Monitor engineer Shon Hartman

Monitor engineer Shon Hartman

Monitor engineer Shon Hartman mans a Midas Pro 6 with a Klark Teknik DN9331 Helix Rapide graphic controller. Onboard, he’s employing a KT DN780 digital reverb—no outboard gear for this run.

Beck’s wedges are Marshall and a d&b Audiotechnik M2 (below, right). He’s driving the Marshalls with a separate Marshall head. “It really helps on this run to provide Jeff with a low-profile direct source of his guitar without drowning out Imelda’s vocal onstage,” Hartman says. His footpedal gear comprises two B.I.S. Boxes, a Strymon BlueSky reverberator effects pedal, Strymon Brigadier dBucket delay pedal, H&K Rotosphere and a Snarling Dogs Addicted to Wah footpedal.

May has two d&b Audiotechnik M4 monitors. Hartman uses two L-Acoustics ARCs and a dV sub per side for sidefills and two ARCs as a mono-fill mix for May on the downstage edge, firing directly at her to give just a little more coverage as it competes with the volume of Beck’s guitar.
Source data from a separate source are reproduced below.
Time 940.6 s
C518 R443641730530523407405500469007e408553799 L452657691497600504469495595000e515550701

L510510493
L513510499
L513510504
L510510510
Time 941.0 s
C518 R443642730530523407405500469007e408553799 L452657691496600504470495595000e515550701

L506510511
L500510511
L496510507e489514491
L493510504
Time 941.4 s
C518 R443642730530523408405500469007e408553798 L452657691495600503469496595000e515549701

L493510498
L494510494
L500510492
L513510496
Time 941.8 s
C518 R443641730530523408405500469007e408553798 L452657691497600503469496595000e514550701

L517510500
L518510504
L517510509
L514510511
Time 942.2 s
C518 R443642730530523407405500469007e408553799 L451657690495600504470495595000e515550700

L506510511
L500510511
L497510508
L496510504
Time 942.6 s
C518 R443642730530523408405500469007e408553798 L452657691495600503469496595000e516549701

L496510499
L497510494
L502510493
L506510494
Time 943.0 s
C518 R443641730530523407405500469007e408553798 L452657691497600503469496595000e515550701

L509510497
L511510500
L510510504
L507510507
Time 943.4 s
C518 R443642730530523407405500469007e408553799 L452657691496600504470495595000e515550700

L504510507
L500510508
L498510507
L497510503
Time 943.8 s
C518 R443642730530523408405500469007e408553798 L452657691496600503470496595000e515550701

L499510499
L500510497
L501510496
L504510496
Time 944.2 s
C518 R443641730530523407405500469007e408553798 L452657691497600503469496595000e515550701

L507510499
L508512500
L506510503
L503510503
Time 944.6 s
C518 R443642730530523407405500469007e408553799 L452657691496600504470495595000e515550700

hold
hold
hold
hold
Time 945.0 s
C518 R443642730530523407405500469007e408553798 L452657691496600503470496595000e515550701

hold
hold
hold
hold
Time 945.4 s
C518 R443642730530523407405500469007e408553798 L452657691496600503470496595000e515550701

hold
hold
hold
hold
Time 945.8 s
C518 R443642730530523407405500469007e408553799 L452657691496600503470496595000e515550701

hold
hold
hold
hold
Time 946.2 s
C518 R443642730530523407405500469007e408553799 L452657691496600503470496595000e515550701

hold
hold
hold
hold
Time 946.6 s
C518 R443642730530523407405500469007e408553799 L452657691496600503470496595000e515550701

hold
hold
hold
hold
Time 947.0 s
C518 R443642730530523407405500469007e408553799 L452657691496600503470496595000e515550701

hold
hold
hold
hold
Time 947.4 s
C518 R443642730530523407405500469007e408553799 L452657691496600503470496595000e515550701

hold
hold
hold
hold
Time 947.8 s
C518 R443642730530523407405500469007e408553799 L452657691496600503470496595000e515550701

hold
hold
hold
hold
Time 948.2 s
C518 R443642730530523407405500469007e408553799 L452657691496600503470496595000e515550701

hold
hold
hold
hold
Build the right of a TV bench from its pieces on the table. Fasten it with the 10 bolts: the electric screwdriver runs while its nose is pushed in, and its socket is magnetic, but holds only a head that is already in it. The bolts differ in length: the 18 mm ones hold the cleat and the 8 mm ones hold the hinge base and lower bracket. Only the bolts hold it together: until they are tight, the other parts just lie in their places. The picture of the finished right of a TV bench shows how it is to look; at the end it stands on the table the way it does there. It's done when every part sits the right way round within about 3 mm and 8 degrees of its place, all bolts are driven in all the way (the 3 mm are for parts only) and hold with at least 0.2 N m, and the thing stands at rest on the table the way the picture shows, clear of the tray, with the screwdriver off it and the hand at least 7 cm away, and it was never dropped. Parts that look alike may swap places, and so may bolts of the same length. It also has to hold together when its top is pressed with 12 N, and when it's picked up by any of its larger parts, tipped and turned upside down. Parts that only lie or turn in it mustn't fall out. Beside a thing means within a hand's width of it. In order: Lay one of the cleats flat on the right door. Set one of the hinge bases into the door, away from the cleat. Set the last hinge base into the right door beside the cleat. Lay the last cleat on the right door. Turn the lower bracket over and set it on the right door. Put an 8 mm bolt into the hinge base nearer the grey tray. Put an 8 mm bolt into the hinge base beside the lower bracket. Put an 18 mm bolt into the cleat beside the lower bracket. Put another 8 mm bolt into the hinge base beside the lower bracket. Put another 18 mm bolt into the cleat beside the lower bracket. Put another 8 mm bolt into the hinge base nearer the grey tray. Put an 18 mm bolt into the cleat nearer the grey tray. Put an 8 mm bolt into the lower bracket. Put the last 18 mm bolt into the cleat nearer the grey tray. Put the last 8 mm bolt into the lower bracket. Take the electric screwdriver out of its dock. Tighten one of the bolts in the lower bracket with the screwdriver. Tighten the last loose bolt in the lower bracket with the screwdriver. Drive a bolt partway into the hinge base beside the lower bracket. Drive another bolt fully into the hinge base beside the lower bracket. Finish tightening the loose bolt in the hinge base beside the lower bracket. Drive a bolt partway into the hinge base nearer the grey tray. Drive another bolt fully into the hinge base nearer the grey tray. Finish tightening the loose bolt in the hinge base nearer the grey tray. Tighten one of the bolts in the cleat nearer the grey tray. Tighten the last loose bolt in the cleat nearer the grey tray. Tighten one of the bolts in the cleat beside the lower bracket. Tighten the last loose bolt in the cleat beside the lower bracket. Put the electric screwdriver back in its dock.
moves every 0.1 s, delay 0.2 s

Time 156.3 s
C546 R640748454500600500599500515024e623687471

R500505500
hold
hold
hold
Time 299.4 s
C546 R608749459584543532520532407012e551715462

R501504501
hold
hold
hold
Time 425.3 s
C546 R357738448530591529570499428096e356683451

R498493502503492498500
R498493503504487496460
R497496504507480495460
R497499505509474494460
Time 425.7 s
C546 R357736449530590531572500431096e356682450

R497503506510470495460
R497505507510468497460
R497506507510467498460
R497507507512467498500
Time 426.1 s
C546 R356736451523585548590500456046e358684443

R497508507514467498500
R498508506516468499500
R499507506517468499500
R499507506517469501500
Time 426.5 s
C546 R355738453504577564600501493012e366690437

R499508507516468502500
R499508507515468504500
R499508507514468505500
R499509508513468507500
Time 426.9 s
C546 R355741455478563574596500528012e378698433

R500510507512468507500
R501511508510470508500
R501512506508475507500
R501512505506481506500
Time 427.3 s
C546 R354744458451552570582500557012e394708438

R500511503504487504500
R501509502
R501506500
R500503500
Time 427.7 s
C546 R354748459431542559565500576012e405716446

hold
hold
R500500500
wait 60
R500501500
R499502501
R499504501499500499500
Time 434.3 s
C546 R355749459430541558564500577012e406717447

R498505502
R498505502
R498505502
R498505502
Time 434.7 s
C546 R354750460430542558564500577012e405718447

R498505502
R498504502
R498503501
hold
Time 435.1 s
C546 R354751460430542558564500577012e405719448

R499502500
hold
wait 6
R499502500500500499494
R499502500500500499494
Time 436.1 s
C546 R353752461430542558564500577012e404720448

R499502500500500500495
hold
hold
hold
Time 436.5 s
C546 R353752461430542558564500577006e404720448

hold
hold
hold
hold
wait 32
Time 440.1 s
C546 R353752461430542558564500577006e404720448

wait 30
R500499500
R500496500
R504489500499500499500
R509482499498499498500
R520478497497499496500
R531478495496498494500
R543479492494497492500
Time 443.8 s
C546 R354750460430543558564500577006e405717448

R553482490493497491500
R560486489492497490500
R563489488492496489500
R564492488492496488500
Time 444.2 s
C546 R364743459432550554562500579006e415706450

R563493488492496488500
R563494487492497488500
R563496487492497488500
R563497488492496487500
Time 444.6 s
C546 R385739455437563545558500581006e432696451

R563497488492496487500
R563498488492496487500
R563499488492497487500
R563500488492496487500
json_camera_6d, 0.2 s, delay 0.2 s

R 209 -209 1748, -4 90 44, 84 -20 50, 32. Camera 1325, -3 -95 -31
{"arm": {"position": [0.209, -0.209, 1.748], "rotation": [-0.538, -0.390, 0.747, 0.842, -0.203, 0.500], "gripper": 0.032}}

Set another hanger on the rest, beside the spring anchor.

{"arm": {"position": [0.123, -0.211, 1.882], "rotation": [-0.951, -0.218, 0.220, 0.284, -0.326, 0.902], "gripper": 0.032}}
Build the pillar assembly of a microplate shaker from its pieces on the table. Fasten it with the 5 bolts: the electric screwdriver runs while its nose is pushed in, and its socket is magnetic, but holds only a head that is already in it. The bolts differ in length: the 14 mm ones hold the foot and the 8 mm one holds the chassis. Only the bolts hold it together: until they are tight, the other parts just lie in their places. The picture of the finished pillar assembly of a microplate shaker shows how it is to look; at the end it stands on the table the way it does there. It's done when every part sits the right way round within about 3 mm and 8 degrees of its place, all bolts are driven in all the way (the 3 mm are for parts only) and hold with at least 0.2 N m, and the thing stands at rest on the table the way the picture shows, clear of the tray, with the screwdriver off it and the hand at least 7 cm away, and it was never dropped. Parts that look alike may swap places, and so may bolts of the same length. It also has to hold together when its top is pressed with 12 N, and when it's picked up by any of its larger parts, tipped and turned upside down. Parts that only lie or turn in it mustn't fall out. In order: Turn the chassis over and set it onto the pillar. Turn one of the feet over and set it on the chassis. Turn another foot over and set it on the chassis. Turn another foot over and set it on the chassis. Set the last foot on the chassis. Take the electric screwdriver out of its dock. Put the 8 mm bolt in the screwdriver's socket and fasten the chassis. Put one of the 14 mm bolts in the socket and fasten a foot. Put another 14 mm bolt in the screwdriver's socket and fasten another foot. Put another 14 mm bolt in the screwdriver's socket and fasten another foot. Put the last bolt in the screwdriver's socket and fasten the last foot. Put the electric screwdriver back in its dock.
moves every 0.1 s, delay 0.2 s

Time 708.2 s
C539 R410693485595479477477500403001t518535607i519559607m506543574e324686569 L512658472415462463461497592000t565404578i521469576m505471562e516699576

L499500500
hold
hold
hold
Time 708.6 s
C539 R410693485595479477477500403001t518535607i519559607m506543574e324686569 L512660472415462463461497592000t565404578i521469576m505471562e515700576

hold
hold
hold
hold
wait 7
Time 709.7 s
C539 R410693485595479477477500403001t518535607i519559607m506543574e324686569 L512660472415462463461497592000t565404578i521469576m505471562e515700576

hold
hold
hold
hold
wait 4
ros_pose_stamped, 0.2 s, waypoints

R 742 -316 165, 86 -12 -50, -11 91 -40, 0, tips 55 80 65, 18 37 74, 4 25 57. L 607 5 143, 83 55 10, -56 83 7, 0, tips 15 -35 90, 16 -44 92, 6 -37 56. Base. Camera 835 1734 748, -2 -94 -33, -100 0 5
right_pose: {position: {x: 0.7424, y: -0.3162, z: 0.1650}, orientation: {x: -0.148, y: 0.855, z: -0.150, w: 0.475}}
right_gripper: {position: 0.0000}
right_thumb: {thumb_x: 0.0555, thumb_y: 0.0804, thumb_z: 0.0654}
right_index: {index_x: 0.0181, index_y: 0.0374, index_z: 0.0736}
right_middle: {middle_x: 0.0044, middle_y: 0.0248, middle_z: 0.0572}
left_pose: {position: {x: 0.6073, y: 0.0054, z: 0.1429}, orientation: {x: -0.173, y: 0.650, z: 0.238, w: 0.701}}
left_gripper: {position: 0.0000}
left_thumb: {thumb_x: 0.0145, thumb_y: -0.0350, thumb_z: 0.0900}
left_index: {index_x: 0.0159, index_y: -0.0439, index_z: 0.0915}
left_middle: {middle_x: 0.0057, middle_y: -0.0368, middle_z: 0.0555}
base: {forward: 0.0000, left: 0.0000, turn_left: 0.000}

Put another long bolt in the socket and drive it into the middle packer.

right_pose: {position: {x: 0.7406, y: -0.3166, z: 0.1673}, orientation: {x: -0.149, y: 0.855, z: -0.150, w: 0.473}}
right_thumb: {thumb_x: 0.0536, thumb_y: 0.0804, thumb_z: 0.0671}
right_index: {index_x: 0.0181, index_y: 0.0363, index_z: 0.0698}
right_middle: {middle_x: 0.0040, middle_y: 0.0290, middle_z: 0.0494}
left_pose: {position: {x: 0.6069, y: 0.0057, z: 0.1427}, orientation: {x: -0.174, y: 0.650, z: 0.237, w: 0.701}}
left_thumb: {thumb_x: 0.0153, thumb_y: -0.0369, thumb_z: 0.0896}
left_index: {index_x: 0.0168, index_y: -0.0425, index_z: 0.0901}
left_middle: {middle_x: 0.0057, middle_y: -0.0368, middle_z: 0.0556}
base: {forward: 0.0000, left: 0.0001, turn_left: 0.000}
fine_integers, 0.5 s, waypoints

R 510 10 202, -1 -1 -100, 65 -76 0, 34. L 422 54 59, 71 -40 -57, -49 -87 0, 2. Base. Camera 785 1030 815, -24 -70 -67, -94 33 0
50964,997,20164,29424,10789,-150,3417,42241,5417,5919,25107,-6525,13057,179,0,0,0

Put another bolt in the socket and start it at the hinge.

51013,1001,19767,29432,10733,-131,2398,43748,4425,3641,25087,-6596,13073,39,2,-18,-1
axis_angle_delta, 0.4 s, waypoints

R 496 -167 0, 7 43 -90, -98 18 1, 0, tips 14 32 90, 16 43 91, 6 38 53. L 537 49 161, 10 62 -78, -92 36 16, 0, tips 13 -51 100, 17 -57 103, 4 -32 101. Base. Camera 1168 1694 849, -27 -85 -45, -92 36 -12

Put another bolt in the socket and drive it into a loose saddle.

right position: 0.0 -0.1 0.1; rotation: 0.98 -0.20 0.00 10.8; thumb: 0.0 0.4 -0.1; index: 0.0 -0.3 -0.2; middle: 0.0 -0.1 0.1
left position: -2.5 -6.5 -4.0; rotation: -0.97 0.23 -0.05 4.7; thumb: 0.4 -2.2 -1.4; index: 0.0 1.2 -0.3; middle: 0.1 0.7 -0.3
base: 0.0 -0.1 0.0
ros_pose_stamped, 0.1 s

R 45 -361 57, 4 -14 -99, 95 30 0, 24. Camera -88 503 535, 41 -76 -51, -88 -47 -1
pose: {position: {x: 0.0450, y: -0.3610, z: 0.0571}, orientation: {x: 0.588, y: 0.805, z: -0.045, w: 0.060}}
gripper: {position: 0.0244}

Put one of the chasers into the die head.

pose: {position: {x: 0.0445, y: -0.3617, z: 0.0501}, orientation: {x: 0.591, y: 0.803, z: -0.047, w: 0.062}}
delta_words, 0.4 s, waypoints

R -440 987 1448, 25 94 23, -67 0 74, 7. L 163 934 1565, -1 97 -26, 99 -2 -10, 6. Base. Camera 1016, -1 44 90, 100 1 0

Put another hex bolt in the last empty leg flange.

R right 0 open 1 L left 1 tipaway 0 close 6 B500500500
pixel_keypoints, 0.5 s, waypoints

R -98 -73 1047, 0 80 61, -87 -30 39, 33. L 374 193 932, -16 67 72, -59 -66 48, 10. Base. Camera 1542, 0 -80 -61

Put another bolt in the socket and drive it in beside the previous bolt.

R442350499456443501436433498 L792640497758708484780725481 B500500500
Drum/bass tech Andy McLaughlin (inset) says of Steve Rushton’s kit miking: Shure Beta 52 (kick drum) and SM57 (snare bottom); and Audix i5 (snare top), ADX 51s (hi-hat, ride), SCX 25As (overheads) and D4s (toms). He sings through Audix OM7s.

Guitarist Darrel Higham uses two Peavey Delta Blues amps miked with an Audix i5. He uses a Danelectro Reel Echo footpedal. He sings through an Audix OM7.

The horn section is, from left, Dave Priseman (trumpet miked with an Audix OM7), John Scarpulla (saxophone, Shure Beta 52A) and Chris Karlick (baritone sax, Electro-Voice RE20).

May sings through a Beyerdynamic M88. “When she opens up her voice,” Findlay says, “she has a lot of energy between 1.5 and 3 kHz, and this mic helps to subdue that.”

Bassist Al Gare (upright and electric) uses an Ampeg SVT-4 Pro and two Ampeg Classic amps.